Ainsi, puisque « les conditions dans lesquelles les dirigeants d'une société par actions simplifiée peuvent être révoqués de leurs fonctions sont, dans le silence de la loi, librement fixées par les statuts », ceux-ci peuvent prévoir que la révocation n’a pas à être motivée par un juste motif (Cass. com., 9 mars 2022, n° 19-25.795).

Autrement dit : dura lex, sed lex (« la loi est dure, mais c’est la loi »), pourrait-on rappeler à cet égard.

Il est ainsi patent que le législateur, au travers notamment de l’article L. 225-7 du Code de commerce, a voulu faire des statuts la clé de voute normative de la société par actions simplifiée.

La Cour de cassation en tire toutes les conséquences dans l’arrêt commenté, en reléguant tout acte extra-statutaire à une place presque « subalterne » ou, à tout le moins, dans la dépendance des statuts (II.).

 

II. Les actes extra-statutaires, arcs-boutants de l’édifice sociétaire

Prenant acte de ce que les statuts forment une sorte de « loi fondamentale » sociétaire, la Cour de cassation explique de façon claire dans l’arrêt commenté que « si les actes extra-statutaires peuvent compléter ces statuts, ils ne peuvent y déroger ».

Si déroger est, par nature, un acte éminemment juridique, il est plus délicat d’appréhender le fait de compléter.
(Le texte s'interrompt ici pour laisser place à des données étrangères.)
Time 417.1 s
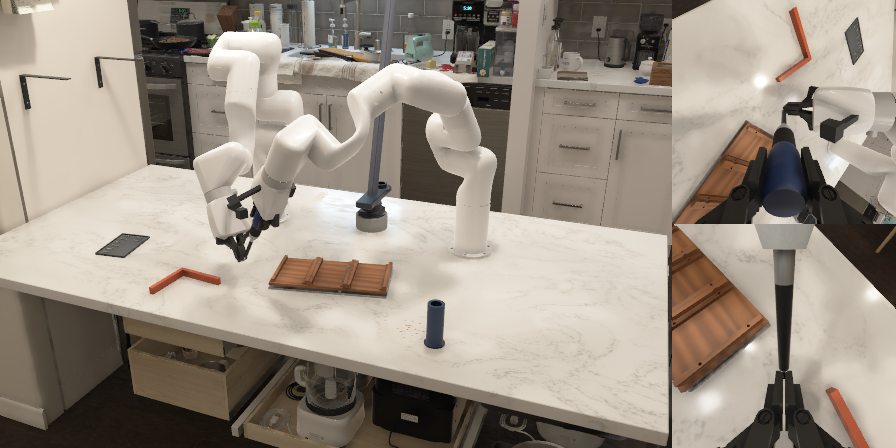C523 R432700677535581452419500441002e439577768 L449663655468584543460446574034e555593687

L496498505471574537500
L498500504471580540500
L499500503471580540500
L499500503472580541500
Comment comprendre le fait que les actes extra-statutaires peuvent compléter les statuts ?

Malgré le caractère balbutiant de l’arrêt commenté dans la jurisprudence de la Haute Cour, on peut imaginer que compléter se rapporte à préciser : des actes extra-statutaires devraient pouvoir préciser ce que les statuts prévoient, sans pour autant les dénaturer.

C’était d’ailleurs le point de discorde de l’arrêt commenté : ainsi, puisque les statuts prévoyaient une révocation ad nutum ne donnant lieu à aucune indemnité, un acte extra-statutaire ne pouvait, sans contredire les statuts, prévoir le versement d’une indemnité forfaitaire en cas de révocation.

C’est une vision qui est à l’opposé du principe de faveur du droit social, en vertu duquel un acte de niveau inférieur dans l’ordre juridique peut déroger dans un sens favorable au salarié.

En définitive, si la frontière – complexe à déterminer dans certaines circonstances – entre ce qui complète et ce qui déroge devra être précisée par la jurisprudence, l’arrêt commenté présente aussi le mérite de clarifier la hiérarchie des normes sociétaires : les statuts priment sur les actes extra-statutaires.

Cependant, la Cour de cassation invite ici implicitement à la plus grande vigilance lors de la rédaction d’actes extra-statutaires, notamment au profit de mandataires sociaux, puisqu’il n’est désormais plus acquis qu’ils puissent être utilement invoqués en cas de contentieux lorsqu’ils ne suivent pas les principes énoncés dans les statuts et qu’ils y dérogent…

Ces actes extra-statutaires ne les protégeront plus toujours face à la rigueur des modalités de révocation qui peuvent être parfois prévues dans les statuts. Seule une modification des statuts permettra de prévoir une telle garantie sauf à ne rien indiquer dans les statuts sur le régime de la révocation.